In the power transmission device 20 of the embodiment thus configured, a rightward force in FIG. 5 (hereinafter referred to as the “external thrust force”) is applied from the ring gear 37 of the automatic transmission 25 to the counter drive gear 41 along its entire circumference via the coupling member 60 during forward traveling. At this time, the resultant force of an upward (radially inward) force in FIG. 5 (hereinafter referred to as the “meshing radial force”) and a leftward force in FIG. 5 (hereinafter referred to as the “meshing thrust force”) is applied from the counter driven gear 43 to a meshing part of the counter drive gear 41 with the counter driven gear 43 (the lower part in FIG. 5), and a rightward force in FIG. 5 (hereinafter referred to as the “meshing reaction force”) as a reaction force to the meshing thrust force is applied to a part of the counter drive gear 41 which is located on the opposite side from the meshing part with respect to the gear center (the upper part in FIG. 5, hereinafter referred to as the “opposite-side part”). The external thrust force is produced as each gear of the first planetary gear mechanism 30 and the second planetary gear mechanism 35 of the automatic transmission 25 is configured as a helical gear and the ring gear 37 and the counter drive gear 41 are coupled along their entire circumference. The resultant force of the meshing radial force and the meshing thrust force and the meshing reaction force are produced as the counter drive gear 41 and the counter driven gear 43 are configured as helical gears and partially mesh with each other. Accordingly, the plurality of tapered rollers 68 of the first row need be designed in view of the resultant force of the meshing radial force, the meshing thrust force, and the external thrust force in the lower part in FIG. 5, and the plurality of tapered rollers 69 of the second row need be designed in view of the resultant force of the meshing reaction force and the external thrust force in the upper part in FIG. 5.
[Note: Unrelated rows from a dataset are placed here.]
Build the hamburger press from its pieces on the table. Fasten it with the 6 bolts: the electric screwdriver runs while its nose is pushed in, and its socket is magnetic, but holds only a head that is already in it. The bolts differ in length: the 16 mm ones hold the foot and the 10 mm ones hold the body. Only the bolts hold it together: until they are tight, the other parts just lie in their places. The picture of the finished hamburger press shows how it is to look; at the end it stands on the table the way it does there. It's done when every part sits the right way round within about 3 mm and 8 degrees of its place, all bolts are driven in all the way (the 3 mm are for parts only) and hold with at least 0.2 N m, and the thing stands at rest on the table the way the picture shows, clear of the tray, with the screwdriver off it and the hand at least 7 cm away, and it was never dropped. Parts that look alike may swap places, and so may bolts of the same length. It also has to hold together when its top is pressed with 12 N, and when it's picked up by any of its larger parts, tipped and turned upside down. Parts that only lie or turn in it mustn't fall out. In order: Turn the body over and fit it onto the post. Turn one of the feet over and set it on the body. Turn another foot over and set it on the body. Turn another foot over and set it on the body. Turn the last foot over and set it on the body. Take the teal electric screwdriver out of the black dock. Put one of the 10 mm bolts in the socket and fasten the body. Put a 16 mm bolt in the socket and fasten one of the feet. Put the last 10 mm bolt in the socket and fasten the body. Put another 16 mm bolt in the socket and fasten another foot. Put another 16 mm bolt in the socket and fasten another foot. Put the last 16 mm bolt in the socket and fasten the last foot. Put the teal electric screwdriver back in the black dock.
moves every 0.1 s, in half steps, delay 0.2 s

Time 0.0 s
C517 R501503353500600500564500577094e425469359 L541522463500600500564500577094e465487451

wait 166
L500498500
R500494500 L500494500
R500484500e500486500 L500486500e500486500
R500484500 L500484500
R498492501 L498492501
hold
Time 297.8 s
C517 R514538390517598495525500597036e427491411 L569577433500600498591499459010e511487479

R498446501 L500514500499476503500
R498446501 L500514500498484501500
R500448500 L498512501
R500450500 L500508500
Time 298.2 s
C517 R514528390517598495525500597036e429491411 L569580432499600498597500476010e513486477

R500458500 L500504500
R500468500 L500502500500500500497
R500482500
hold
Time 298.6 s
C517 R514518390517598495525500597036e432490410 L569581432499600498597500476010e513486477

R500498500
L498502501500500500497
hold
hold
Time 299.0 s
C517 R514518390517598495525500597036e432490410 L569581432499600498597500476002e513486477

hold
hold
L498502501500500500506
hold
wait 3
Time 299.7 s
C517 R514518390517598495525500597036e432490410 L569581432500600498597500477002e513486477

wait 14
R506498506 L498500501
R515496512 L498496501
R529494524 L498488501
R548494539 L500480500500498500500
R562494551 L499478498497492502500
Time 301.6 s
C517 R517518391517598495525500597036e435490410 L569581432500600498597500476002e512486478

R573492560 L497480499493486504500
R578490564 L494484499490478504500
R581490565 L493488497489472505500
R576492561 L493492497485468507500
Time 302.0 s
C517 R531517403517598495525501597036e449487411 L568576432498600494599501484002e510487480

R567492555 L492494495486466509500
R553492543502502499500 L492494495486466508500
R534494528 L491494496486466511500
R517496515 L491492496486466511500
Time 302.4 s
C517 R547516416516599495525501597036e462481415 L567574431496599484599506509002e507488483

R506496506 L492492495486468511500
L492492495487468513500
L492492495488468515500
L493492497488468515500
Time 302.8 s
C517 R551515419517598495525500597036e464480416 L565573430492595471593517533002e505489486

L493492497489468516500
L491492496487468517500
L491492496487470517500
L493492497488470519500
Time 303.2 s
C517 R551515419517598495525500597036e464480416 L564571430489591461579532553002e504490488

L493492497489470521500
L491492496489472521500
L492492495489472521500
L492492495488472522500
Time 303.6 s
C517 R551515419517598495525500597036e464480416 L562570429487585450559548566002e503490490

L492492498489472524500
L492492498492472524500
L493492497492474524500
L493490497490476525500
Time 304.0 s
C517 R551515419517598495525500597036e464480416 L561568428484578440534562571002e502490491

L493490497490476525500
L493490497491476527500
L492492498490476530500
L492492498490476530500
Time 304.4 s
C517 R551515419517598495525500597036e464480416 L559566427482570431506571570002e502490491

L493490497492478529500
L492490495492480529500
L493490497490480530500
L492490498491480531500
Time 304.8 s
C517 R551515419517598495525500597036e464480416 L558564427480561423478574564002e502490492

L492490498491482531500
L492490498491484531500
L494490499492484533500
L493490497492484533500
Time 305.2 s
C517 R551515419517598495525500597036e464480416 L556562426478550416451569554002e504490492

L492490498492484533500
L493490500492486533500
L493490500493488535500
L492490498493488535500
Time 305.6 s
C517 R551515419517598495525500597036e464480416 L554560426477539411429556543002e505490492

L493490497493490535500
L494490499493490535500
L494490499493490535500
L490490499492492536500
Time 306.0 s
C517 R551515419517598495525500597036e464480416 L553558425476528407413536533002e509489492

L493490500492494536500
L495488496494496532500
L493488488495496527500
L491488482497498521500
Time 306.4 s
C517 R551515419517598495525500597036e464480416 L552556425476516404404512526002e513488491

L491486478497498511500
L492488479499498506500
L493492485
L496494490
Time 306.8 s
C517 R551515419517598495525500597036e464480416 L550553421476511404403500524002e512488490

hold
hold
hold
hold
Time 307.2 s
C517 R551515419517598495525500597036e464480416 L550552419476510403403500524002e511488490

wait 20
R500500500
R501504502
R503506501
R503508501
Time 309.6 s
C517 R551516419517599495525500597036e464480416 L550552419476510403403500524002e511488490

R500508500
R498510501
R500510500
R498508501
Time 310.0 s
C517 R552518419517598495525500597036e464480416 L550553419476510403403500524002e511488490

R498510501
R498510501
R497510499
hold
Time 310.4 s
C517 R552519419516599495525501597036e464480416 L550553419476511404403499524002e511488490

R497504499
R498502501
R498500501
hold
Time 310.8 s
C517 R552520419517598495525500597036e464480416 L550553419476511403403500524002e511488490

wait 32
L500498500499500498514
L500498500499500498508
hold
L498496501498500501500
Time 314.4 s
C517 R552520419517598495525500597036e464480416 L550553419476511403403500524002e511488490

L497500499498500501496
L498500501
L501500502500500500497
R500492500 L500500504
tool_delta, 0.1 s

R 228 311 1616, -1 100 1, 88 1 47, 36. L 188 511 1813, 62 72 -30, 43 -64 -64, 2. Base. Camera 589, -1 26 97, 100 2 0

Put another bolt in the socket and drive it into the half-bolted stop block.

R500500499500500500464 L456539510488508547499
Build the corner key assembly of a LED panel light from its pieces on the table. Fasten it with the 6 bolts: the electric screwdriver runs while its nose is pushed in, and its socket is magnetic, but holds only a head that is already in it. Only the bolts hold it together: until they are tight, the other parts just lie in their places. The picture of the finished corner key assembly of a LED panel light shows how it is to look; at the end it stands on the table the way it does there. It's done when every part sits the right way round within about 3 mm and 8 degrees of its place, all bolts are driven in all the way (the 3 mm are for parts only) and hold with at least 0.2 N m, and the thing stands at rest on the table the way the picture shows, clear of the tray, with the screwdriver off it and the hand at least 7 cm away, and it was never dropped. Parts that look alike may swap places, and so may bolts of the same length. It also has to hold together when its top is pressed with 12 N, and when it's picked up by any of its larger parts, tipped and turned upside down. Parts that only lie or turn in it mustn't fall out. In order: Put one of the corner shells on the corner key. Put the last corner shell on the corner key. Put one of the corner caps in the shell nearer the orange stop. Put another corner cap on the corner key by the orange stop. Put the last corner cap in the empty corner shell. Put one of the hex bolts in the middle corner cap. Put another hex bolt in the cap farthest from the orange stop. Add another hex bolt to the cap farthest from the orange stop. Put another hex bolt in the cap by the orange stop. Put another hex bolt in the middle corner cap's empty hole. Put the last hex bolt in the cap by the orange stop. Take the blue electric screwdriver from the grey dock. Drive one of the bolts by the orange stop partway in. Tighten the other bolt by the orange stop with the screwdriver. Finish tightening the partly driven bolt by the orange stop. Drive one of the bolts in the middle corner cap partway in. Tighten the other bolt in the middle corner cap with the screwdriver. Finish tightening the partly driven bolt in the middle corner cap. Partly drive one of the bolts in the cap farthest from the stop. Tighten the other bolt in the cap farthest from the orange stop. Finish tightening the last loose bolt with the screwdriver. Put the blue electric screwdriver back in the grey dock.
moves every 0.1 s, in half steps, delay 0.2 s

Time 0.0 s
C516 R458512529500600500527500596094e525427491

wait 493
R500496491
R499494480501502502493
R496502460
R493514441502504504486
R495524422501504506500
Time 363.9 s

FIG. 6 shows schematic configuration diagrams schematically showing the configuration of the counter drive gears 41, 41B and the bearings 61, 61B in the power transmission device 20 of the present embodiment and a power transmission device 20B of a comparative example. The elements of the bearing 61B of the comparative example correspond to the elements of the bearing 61 of the embodiment except the letter “B.” FIG. 6A schematically shows the configuration of the embodiment, and FIG. 6B schematically shows the configuration of the comparative example in which both the contact angle θ in the first row and the contact angle θ in the second row are the angle θ1. In the comparative example, since the contact angle θ in the second row is the relatively small angle θ1, a plurality of tapered rollers 69B of the second row need to have a certain size in order to ensure rigidity against the resultant force of the meshing reaction force and the external thrust force, and the same tapered rollers as a plurality of tapered rollers 68B of the first row are typically used as the plurality of tapered rollers 69B. On the other hand, in the present embodiment, the contact angle θ in the second row (angle θ2) is made larger than the contact angle θ in the first row (angle θ1), which allows the opposite-side part of the counter drive gear 41 to have increased rigidity against the resultant force of the meshing reaction force and the external thrust force. This can further suppress tilting of the counter drive gear 41 with respect to a perpendicular plane perpendicular to the axial direction, and can achieve reduction in gear noise etc. The tapered rollers 69 can be made smaller than the tapered rollers 68 in such a range that the rigidity against the resultant force of the meshing reaction force and the external thrust force can be ensured. The axial size of the bearing 61 can thus be reduced by reducing the size of the tapered rollers 69. It is preferable that the contact angle θ in the first row be the relatively small angle θ1 in order to ensure a torque transfer function during forward traveling. That is, it is not preferable to use a large contact angle θ in the first row, because increasing the contact angle θ in the first row reduces rigidity against a radially inward force (radial load) and thus the size of the tapered rollers 68 need be increased in order to ensure the torque transfer function.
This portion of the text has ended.